The plant features cutting edge integrated manufacturing processes at relevant industrial scale that incorporate many traditional and modern unit operations:

  • Dedicated industrial control room
  • Power to X pilot plant to convert renewable energy to environmentally friendly diesel fuel
  • Next-generation biomanufacturing using sustainable feedstock
  • Manufacturing of high value formulated products e.g. pharmaceutical dosage forms.

DiPP has cutting edge equipment, software and products sponsored by manufacturing companies including GEA and NiTech and Solaris. In addition to giving students real world experience, the manufacturers benefit from having around 500 students per year exposed to their products and engineering philosophies. DiPP can also be used for training and upskilling employees of UK companies in modern engineering processes and tools. DiPP demonstrates that our engineers are part of the solution for the grand challenges our communities face in the world today.

  • Integration of physical and virtual process plants: Dynamic process simulations of each pilot plant are available in the control room. Students can undertake virtual experiments using the simulations as well as physical experiments on the pilot plant.
  • Vertical integration of learning: During their first and second years, undergraduate students will use the pilot plant and data collected from the pilot to support learning in core curriculum such as chemical process principles and heat and mass transfer. DiPP provides a rich source of data and inspiration for both simple calculation exercises and open ended team projects. Further into their degree, students will revisit the pilot plant for a more detailed hands on experience, both to support specialists courses and as part of MEng and MSc research and design projects.
  • Modern student learning: As part of the world class Diamond Teaching and Learning Facility, DiPP provides a special environment to support modern student centered active, experimental learning skills and important engineering attributes including safety, leadership, communication, synthesis and innovation.
  • Chemical Product Engineering: Traditionally chemical engineers are process engineers. 21st century chemical engineers need to be both product and process engineers who develop new products, as well as design the process that manufacture them. DiPP is a unique learning environment for product as well as process engineering, where students learn to develop, characterise and reverse engineer new products for high value manufacturing, biotechnology, and clean fuels.

Watch DiPP in action

Take a tour of DiPP with our students.  

Continuous Powder Processing Plant

The Diamond Pilot Plant
Diamond Pilot Plant

The first of its scale in any UK university, the Continuous Powder Processing Plant provides platform to unite and integrate expertise in the area of pharmaceutical solids manufacturing and address the challenges in the field.
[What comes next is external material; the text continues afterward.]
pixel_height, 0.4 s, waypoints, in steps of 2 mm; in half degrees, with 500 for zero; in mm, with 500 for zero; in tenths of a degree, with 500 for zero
High value formulated products are worth £180 billion per year to the UK economy and cover a range of industry sectors including pharmaceuticals, consumer products, speciality chemicals, agricultural chemicals and food products.

In recent times, the global pharmaceutical industry has increasingly implemented integration of continuous manufacture of solid dosage forms due to the better quality consistence and reduces development costs.

Students using this facility are immersed in the culture of product engineering using high class characterisation equipment to measure both the properties of the formulations and the attributes of product tablets they produce.
The facility includes powder process steps for formulated product manufacture such as crystallisation, blending granulation and tableting.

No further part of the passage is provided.